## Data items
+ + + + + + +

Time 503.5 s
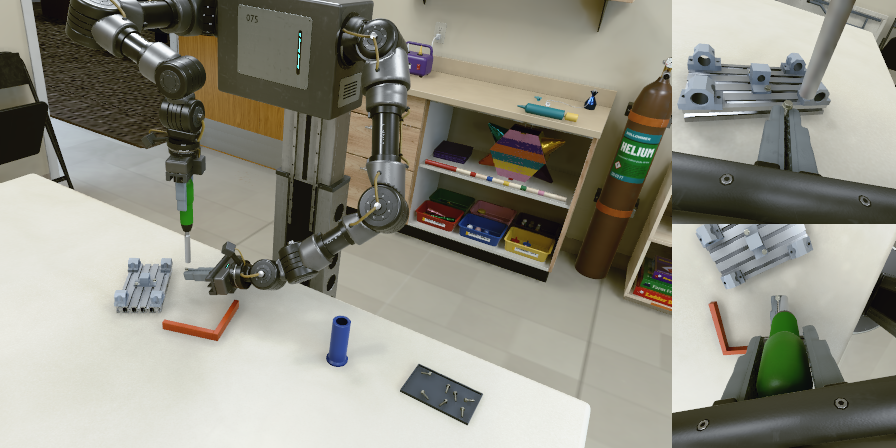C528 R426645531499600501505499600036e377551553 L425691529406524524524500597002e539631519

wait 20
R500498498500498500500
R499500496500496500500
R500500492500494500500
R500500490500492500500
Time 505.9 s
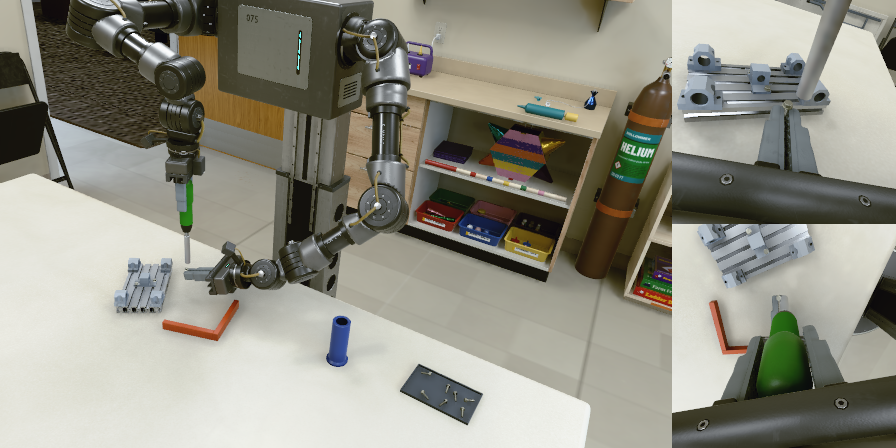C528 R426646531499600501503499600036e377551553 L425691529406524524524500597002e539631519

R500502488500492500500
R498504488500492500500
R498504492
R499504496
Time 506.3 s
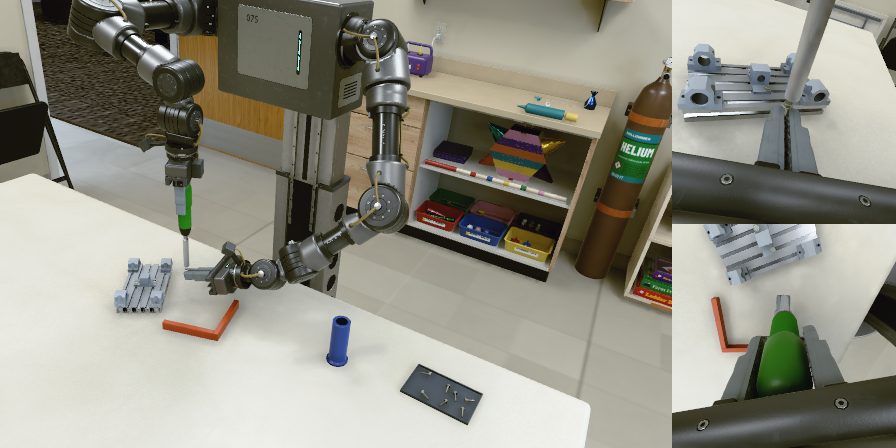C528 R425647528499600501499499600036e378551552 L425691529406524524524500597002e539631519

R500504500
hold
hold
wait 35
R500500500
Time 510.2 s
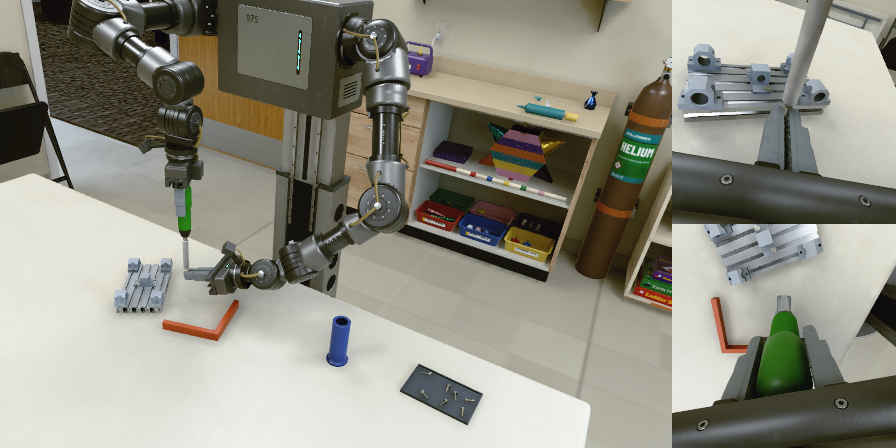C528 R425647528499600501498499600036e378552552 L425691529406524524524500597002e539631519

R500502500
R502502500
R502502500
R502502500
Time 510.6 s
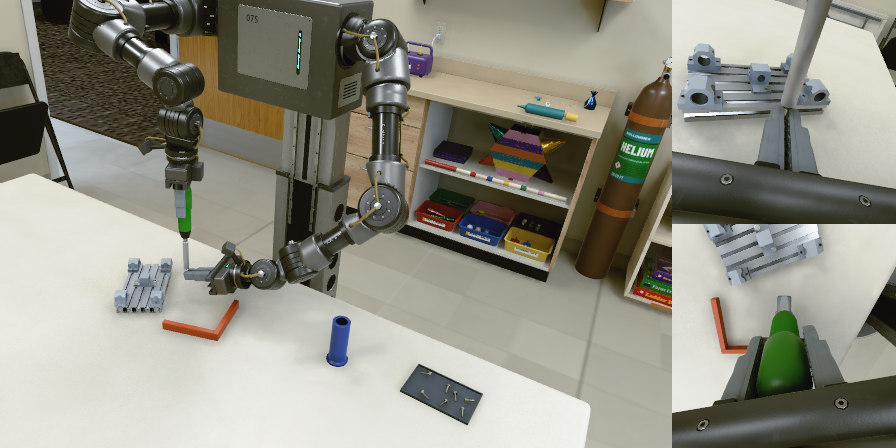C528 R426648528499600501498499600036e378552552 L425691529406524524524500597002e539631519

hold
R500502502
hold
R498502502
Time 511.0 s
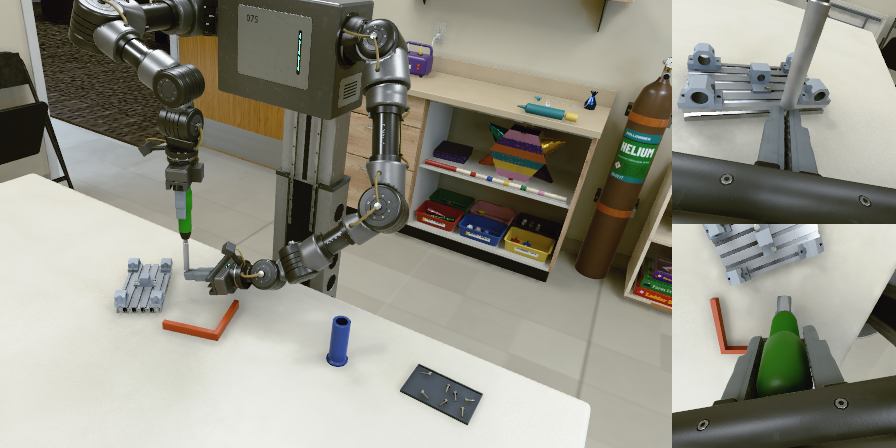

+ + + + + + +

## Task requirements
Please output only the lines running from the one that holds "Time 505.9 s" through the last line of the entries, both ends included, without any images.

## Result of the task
Time 505.9 s
C528 R426646531499600501503499600036e377551553 L425691529406524524524500597002e539631519

R500502488500492500500
R498504488500492500500
R498504492
R499504496
Time 506.3 s
C528 R425647528499600501499499600036e378551552 L425691529406524524524500597002e539631519

R500504500
hold
hold
wait 35
R500500500
Time 510.2 s
C528 R425647528499600501498499600036e378552552 L425691529406524524524500597002e539631519

R500502500
R502502500
R502502500
R502502500
Time 510.6 s
C528 R426648528499600501498499600036e378552552 L425691529406524524524500597002e539631519

hold
R500502502
hold
R498502502
Time 511.0 s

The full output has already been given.